NHS records to be fully digital by 2018, says Hunt

16 Jan 13
Health Secretary Jeremy Hunt has announced plans for the NHS to become paperless by 2018, in a move he said could save billions of pounds a year while also improving services.
By Richard Johnstone | 16 January 2013

Health Secretary Jeremy Hunt has announced plans for the NHS to become paperless by 2018, in a move he said could save billions of pounds a year while also improving services.

Setting out a number of targets for the health service in England to improve its use of information technology today, Hunt also said patients should be able to access their digital health records by March 2015.

He said this would mean a patient’s medical history will be available at the touch of a button by whoever needs them, whether a GP, hospital or a care home.

By April 2018, digital information should be ‘fully available across NHS and social care services’, also including electronic prescribing, he added.

The announcement comes as a study by PricewaterhouseCoopers on the potential benefits of IT in the NHS, commissioned by the Department of Health, was published.
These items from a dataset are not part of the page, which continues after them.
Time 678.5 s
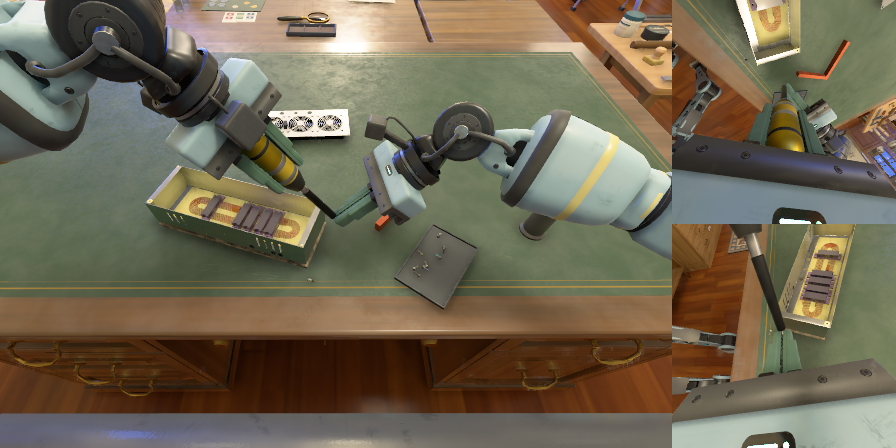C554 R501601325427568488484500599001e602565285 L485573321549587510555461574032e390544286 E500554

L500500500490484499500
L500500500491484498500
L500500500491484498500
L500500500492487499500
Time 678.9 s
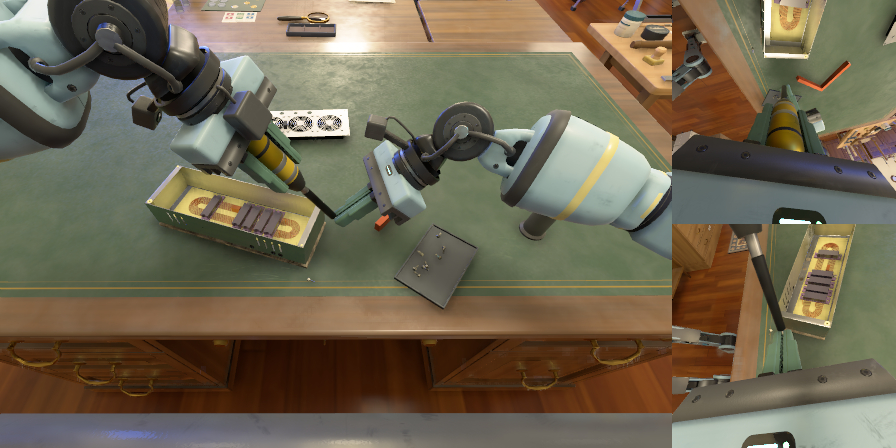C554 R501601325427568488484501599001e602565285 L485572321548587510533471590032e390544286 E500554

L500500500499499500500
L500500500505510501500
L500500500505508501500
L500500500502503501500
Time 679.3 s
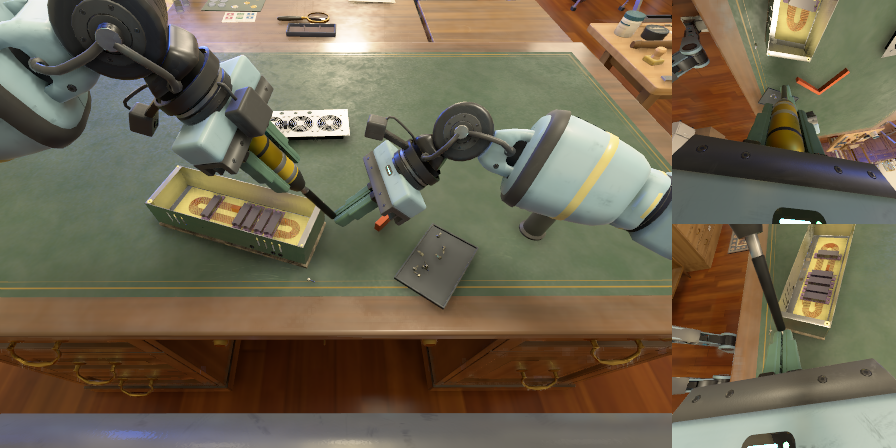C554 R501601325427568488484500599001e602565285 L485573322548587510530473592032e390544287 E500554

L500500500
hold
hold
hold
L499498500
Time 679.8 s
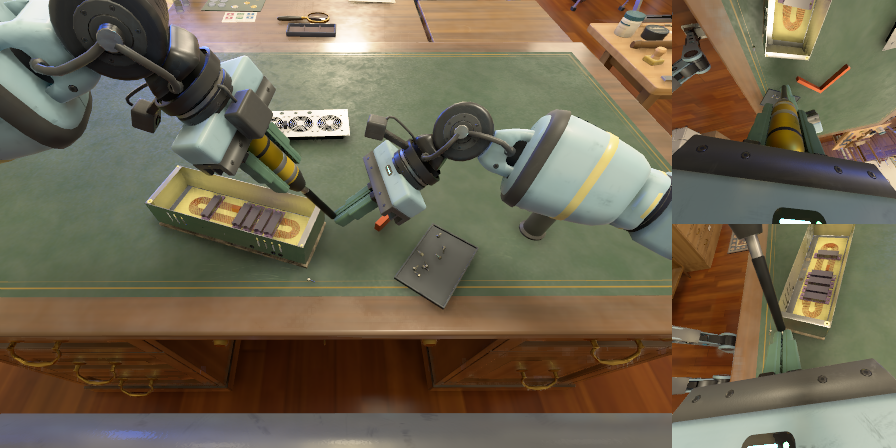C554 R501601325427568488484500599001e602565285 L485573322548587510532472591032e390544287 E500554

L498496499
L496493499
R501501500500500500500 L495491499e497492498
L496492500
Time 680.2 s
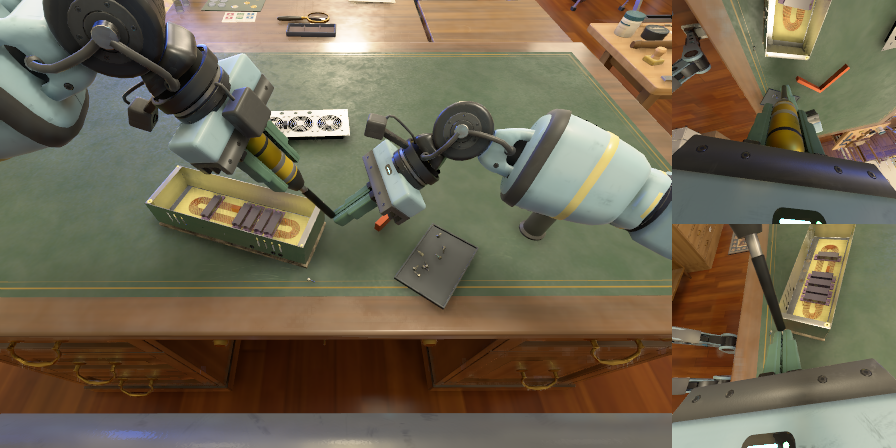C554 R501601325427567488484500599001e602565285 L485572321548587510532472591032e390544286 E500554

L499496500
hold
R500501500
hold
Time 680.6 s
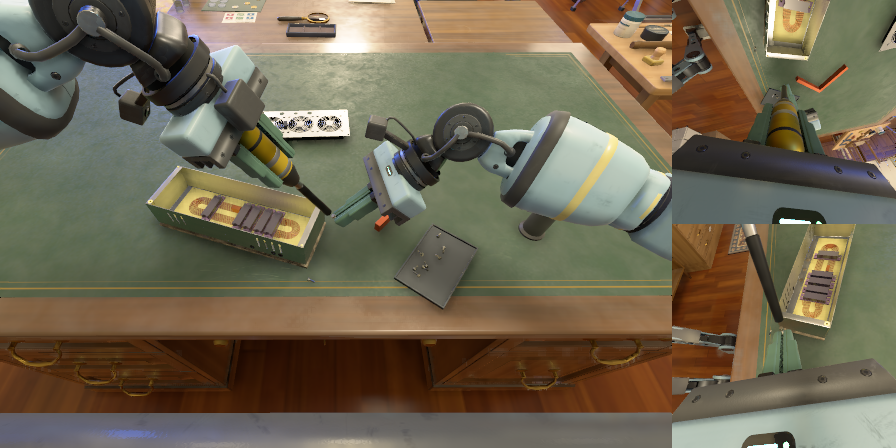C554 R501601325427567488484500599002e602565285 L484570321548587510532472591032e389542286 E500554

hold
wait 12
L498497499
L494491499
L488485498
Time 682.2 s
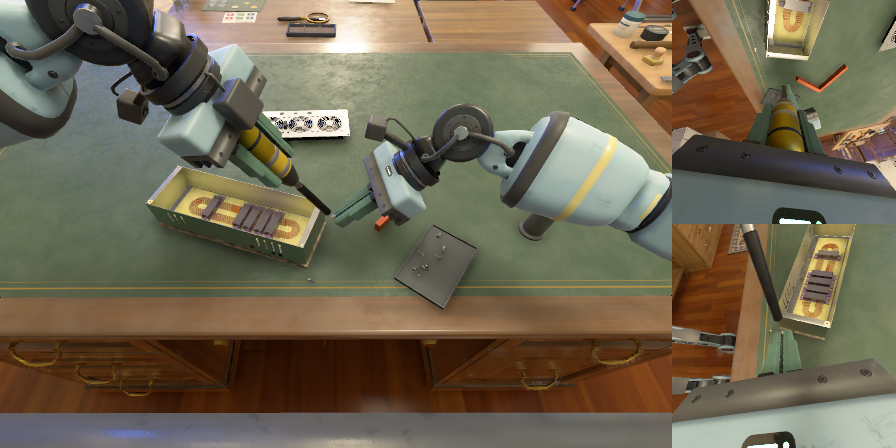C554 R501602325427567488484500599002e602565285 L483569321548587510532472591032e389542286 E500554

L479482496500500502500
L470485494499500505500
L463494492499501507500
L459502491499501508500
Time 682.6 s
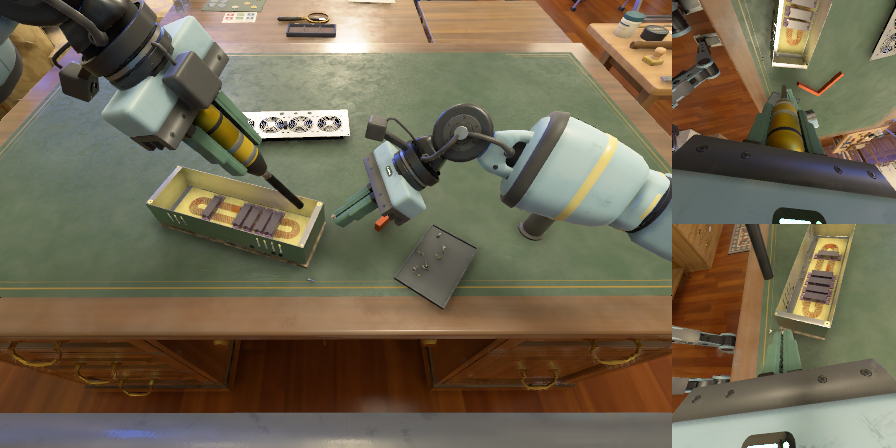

It found that £4.4bn could be saved by introducing text message updates for negative test results, alongside introduction of electronic patient records and electronic prescribing.

The creation of the digital patient record was one of the key targets in the previous government’s National Programme for IT in the NHS. However, this was not in place before the coalition government announced the ‘dismantling’ of the scheme in September 2011.

Hunt today said the NHS must learn from previous failures, but added the health service ‘cannot be the last man standing as the rest of the economy embraces the technology revolution’.

He is expected to set out further steps to introduce technology into the NHS in a speech to the Policy Exchange think-tank later today.

‘It is crazy that ambulance drivers cannot access a full medical history of someone they are picking up in an emergency – and that GPs and hospitals still struggle to share digital records,’ he added.

‘Previous attempts to crack this became a top-down project akin to building an aircraft carrier. We need to learn those lessons – and in particular avoid the pitfalls of a hugely complex, centrally specified approach. Only with world-class information systems will the NHS deliver world-class care.’